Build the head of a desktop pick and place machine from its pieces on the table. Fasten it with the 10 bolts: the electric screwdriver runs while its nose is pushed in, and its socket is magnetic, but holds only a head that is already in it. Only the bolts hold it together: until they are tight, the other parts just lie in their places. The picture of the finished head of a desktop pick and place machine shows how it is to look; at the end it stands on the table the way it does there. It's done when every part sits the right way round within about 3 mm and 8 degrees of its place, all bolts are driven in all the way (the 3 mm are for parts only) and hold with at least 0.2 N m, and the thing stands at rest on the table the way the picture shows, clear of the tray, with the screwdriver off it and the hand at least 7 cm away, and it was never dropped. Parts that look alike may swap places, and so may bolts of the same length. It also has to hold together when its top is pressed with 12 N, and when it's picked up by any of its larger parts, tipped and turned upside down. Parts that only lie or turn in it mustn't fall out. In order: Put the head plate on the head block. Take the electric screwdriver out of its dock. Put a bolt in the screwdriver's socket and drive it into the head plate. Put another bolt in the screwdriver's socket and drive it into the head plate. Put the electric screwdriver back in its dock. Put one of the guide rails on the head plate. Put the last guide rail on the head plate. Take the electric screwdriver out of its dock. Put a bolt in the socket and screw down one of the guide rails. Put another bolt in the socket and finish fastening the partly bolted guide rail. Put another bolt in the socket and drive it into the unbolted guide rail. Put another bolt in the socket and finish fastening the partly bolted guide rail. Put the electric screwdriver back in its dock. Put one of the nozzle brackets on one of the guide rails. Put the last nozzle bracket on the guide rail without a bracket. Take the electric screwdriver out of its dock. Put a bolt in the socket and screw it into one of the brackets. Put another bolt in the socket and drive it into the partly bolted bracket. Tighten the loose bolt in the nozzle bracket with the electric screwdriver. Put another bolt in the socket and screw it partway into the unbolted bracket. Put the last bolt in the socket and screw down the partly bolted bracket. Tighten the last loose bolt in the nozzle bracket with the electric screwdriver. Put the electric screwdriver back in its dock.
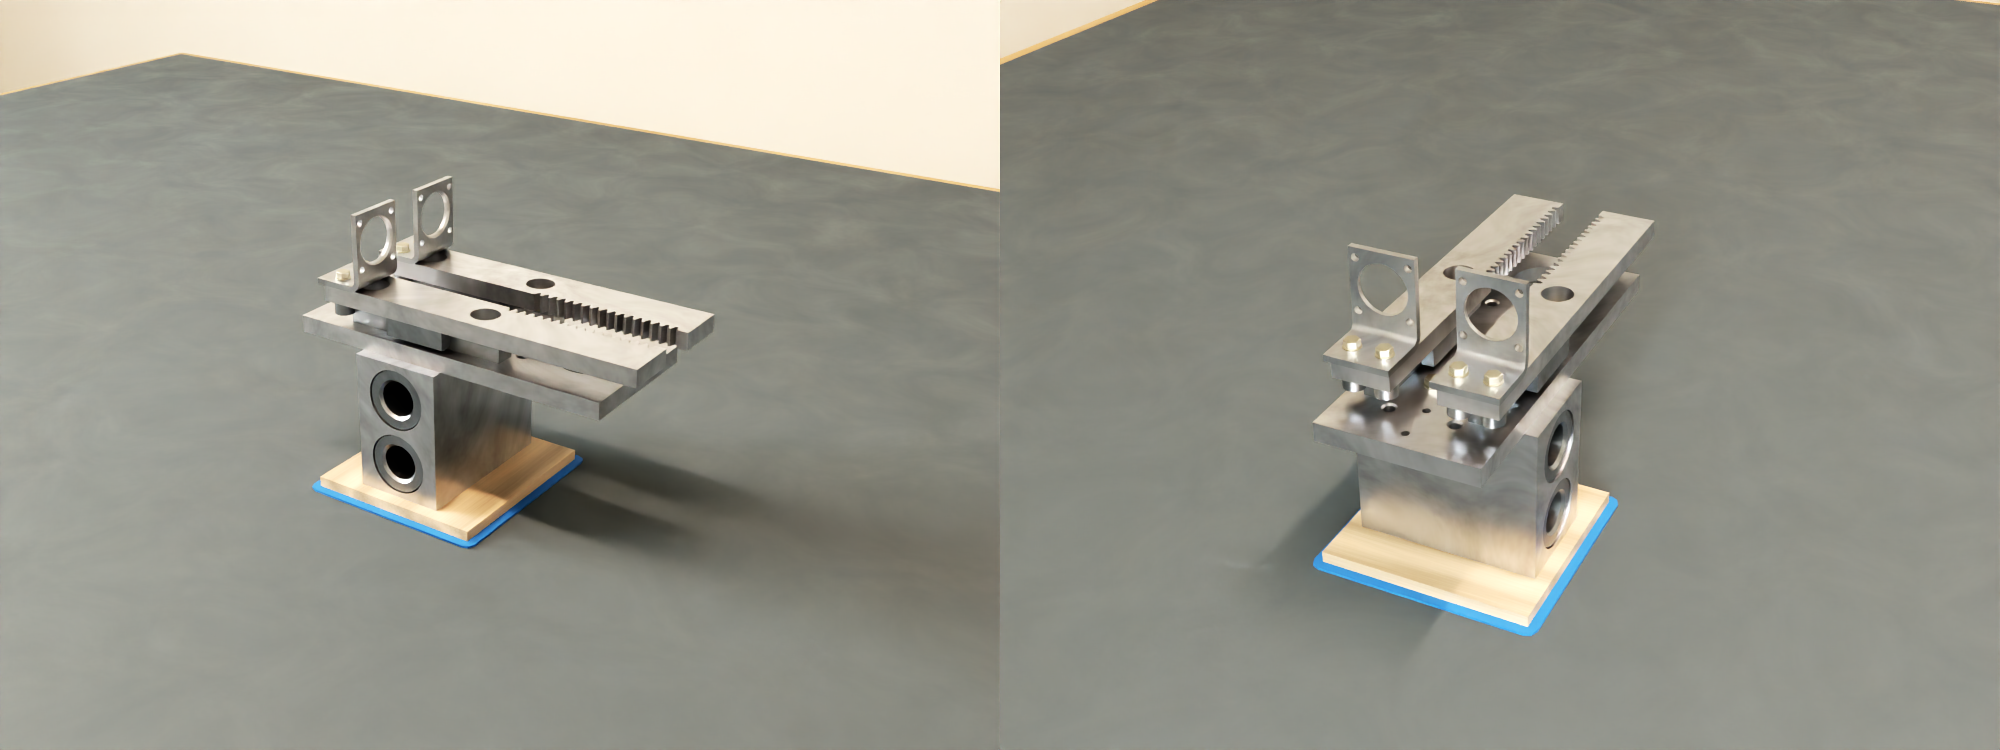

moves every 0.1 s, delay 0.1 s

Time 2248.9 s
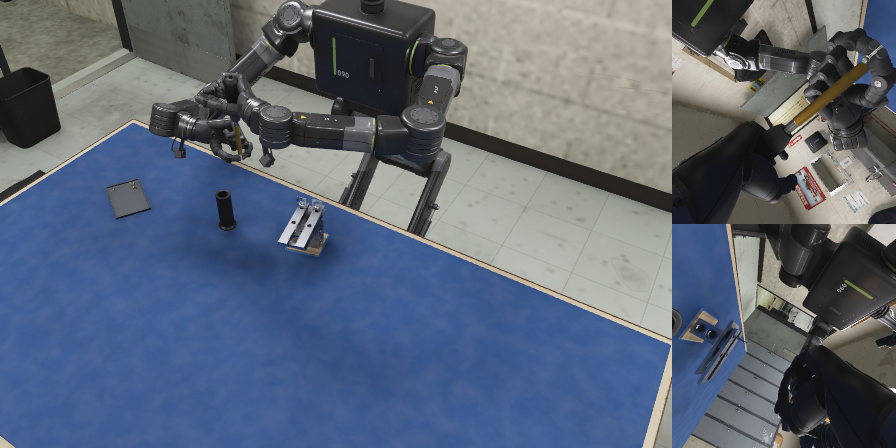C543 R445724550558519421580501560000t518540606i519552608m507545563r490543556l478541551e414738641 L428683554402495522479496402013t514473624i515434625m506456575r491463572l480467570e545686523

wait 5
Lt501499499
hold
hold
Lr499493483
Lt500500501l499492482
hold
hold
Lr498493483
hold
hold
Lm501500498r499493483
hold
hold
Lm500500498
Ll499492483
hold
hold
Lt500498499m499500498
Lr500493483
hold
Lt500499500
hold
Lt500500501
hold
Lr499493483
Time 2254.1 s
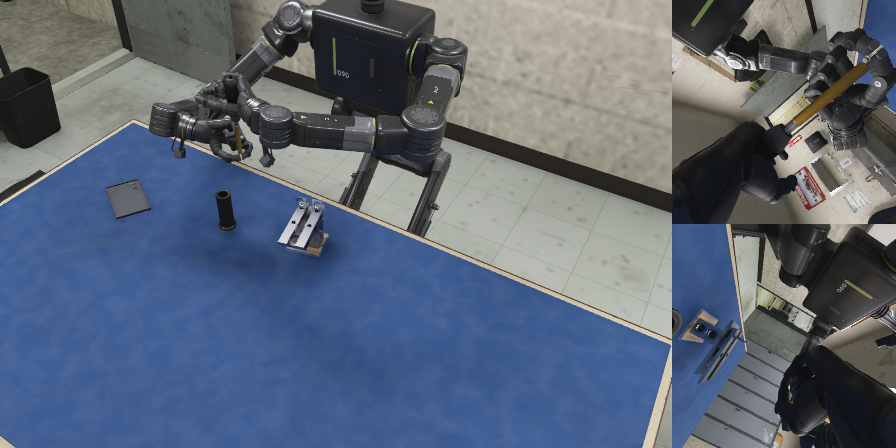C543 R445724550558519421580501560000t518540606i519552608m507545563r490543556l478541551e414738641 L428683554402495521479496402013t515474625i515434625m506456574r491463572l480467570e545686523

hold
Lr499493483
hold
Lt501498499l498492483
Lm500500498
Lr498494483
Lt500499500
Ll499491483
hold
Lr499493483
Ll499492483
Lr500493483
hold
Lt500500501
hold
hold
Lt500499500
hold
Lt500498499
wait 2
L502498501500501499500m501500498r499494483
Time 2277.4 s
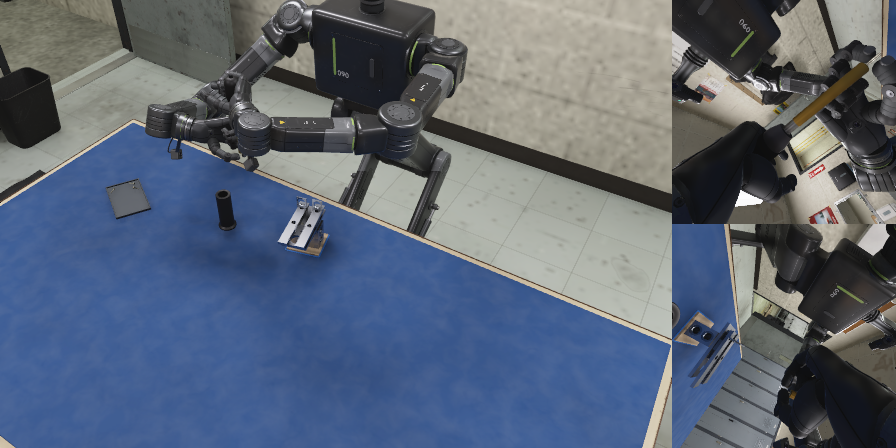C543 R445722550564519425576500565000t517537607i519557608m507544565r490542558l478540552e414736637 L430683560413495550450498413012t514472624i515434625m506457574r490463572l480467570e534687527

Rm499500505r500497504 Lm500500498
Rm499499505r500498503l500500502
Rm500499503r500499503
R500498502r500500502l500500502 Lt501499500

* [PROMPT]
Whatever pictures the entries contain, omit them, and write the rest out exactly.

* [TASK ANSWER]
Build the head of a desktop pick and place machine from its pieces on the table. Fasten it with the 10 bolts: the electric screwdriver runs while its nose is pushed in, and its socket is magnetic, but holds only a head that is already in it. Only the bolts hold it together: until they are tight, the other parts just lie in their places. The picture of the finished head of a desktop pick and place machine shows how it is to look; at the end it stands on the table the way it does there. It's done when every part sits the right way round within about 3 mm and 8 degrees of its place, all bolts are driven in all the way (the 3 mm are for parts only) and hold with at least 0.2 N m, and the thing stands at rest on the table the way the picture shows, clear of the tray, with the screwdriver off it and the hand at least 7 cm away, and it was never dropped. Parts that look alike may swap places, and so may bolts of the same length. It also has to hold together when its top is pressed with 12 N, and when it's picked up by any of its larger parts, tipped and turned upside down. Parts that only lie or turn in it mustn't fall out. In order: Put the head plate on the head block. Take the electric screwdriver out of its dock. Put a bolt in the screwdriver's socket and drive it into the head plate. Put another bolt in the screwdriver's socket and drive it into the head plate. Put the electric screwdriver back in its dock. Put one of the guide rails on the head plate. Put the last guide rail on the head plate. Take the electric screwdriver out of its dock. Put a bolt in the socket and screw down one of the guide rails. Put another bolt in the socket and finish fastening the partly bolted guide rail. Put another bolt in the socket and drive it into the unbolted guide rail. Put another bolt in the socket and finish fastening the partly bolted guide rail. Put the electric screwdriver back in its dock. Put one of the nozzle brackets on one of the guide rails. Put the last nozzle bracket on the guide rail without a bracket. Take the electric screwdriver out of its dock. Put a bolt in the socket and screw it into one of the brackets. Put another bolt in the socket and drive it into the partly bolted bracket. Tighten the loose bolt in the nozzle bracket with the electric screwdriver. Put another bolt in the socket and screw it partway into the unbolted bracket. Put the last bolt in the socket and screw down the partly bolted bracket. Tighten the last loose bolt in the nozzle bracket with the electric screwdriver. Put the electric screwdriver back in its dock.

moves every 0.1 s, delay 0.1 s

Time 2248.9 s
C543 R445724550558519421580501560000t518540606i519552608m507545563r490543556l478541551e414738641 L428683554402495522479496402013t514473624i515434625m506456575r491463572l480467570e545686523

wait 5
Lt501499499
hold
hold
Lr499493483
Lt500500501l499492482
hold
hold
Lr498493483
hold
hold
Lm501500498r499493483
hold
hold
Lm500500498
Ll499492483
hold
hold
Lt500498499m499500498
Lr500493483
hold
Lt500499500
hold
Lt500500501
hold
Lr499493483
Time 2254.1 s
C543 R445724550558519421580501560000t518540606i519552608m507545563r490543556l478541551e414738641 L428683554402495521479496402013t515474625i515434625m506456574r491463572l480467570e545686523

hold
Lr499493483
hold
Lt501498499l498492483
Lm500500498
Lr498494483
Lt500499500
Ll499491483
hold
Lr499493483
Ll499492483
Lr500493483
hold
Lt500500501
hold
hold
Lt500499500
hold
Lt500498499
wait 2
L502498501500501499500m501500498r499494483
Time 2277.4 s
C543 R445722550564519425576500565000t517537607i519557608m507544565r490542558l478540552e414736637 L430683560413495550450498413012t514472624i515434625m506457574r490463572l480467570e534687527

Rm499500505r500497504 Lm500500498
Rm499499505r500498503l500500502
Rm500499503r500499503
R500498502r500500502l500500502 Lt501499500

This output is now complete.